Monday, January 16, 2012

Today I cried...

We recently began the processing of having Shelby re-evaluated. We as a team (us, her teacher, her doctor, and therapists) feel that there may be something a bit 'more' going on with her as of lately.

We can't really put our 'finger' on it. She has always been such a complex child that it has made it really hard to do alot of things when it comes to figuring her out.

The good part about this whole process is she is now 6, and this is a 'magic' age as there are more questions and more tests that we can do and have done to help us figure out the best way to help her. This is where my tears came in.

We had an appointment with her psychologist today and I handed in the mountain of paperwork that you are all familiar with. As the doctor was looking and it she was nodding her head and you could tell she was processing the information her self. She asked some questions that weren't on the forms and are best answered out loud.  The question that struck me the hardest was the question about is she social.

You see Shelby is a very social little girl, she just isn't socially appropriate. She would much rather hang out with adults or much younger children. It's not that she doesn't like children her age, she does... she just has started to realize that they don't like her. Well maybe not 'don't like her' per say, but lets face it, what 6 year old can really put up with half of the things that Shelby does to regulate herself and her body... I'm her mother and there are days that I just want to yell to the heavens "Please for the love of all things holy get yourself under control'... and I'm an adult.

Shelby has slowly gone from wanting to play imagination games with friends at school - like house, shopping, dolls etc, and has moved to doing activities by herself, alone. She has started to actually lose the ability to say some words properly and let's face it... its down right scary. I have always heard parents of autistic children describe the process of 'losing' their child and I gave the typical "I can't imagine what that must be like" response and tried to be there to support my friends and fellow mothers etc, but I am starting to feel that same way myself.

There are days that you look at Shelby and she is off in her own little world and no matter how many times you say her name or what you do to get her attention... she just can't hear you. And it is because of this I cried.

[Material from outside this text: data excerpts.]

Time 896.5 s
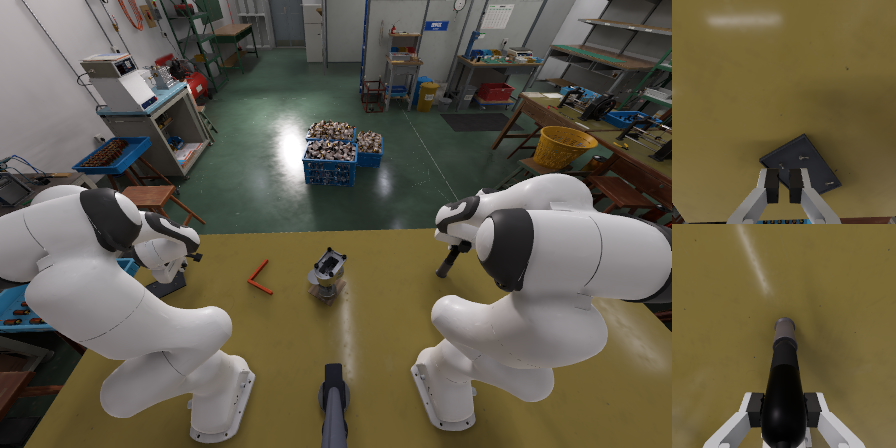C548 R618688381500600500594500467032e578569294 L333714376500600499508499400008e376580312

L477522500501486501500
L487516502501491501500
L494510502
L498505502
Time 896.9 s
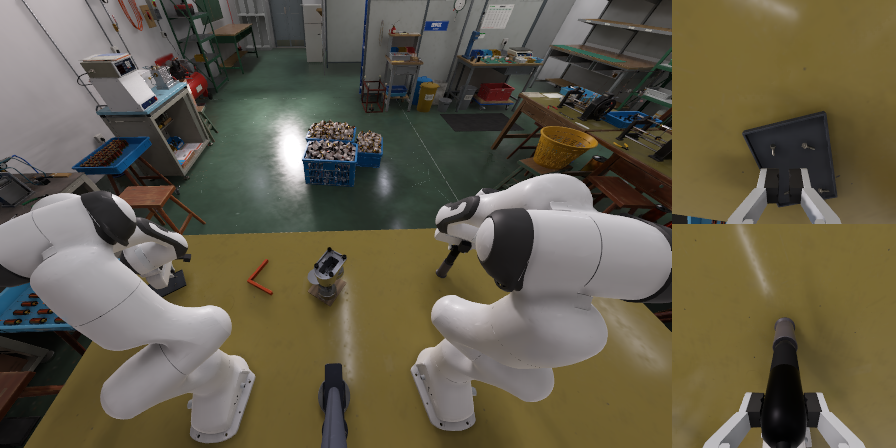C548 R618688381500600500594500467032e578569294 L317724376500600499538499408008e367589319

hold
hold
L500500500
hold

My little girl is one of the most amazing children you could ever be blessed to meet... she at 6 years old would give you the clothes off her back and the food off her plate because she cares that much about people. She always wants to make sure that others are ok and that everything is 'right'... but at the end of the day.. things aren't 'right'... they are so very wrong, and so not what I had planned for my family and especially not what I had planned for my child.

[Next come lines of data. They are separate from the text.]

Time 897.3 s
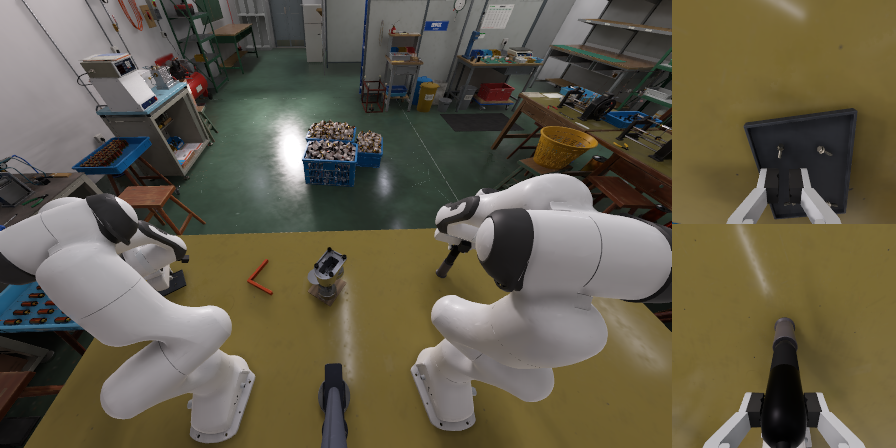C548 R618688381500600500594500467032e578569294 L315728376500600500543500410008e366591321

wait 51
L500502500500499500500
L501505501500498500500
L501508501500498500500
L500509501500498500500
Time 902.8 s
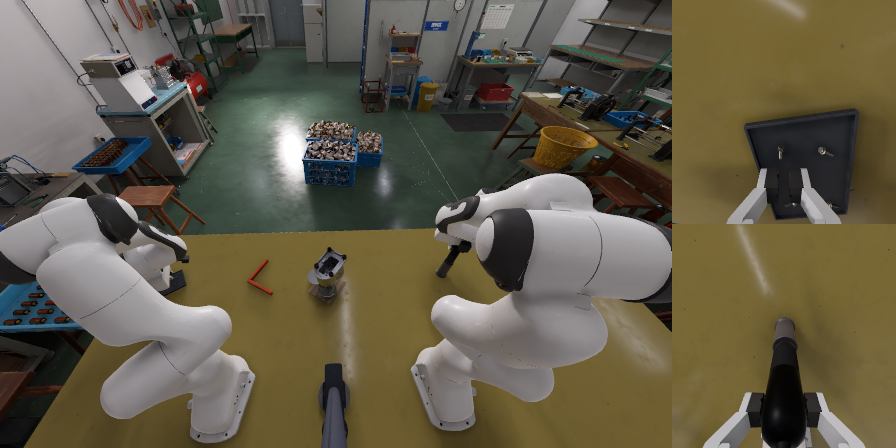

So today I cried... and not that pretty silent cry that some woman have perfected... that nasty messy sobbing, snotty cry that makes you look like complete crap for hours after you have stopped. But let's face it, I felt a little bit better.

2 comments:

  1. Oh honey,
    I'm new to your blog and just read this post. My son has not been diagnosed with Autism but has Sensory Processing Disorder. I know its not even close to what you're going through but I can relate on a small level and have posted similar posts. I just wanted to reach out to you and say I hear you. I want to cry for you and don't even know you. I feel the same with Gregory and his social skills. My heart breaks but he seems fine with it. He's only 3 though and wonder how it will get the older he gets and the more he realizes. Anyways, hang in there. You're an awesome mommy! Hugs.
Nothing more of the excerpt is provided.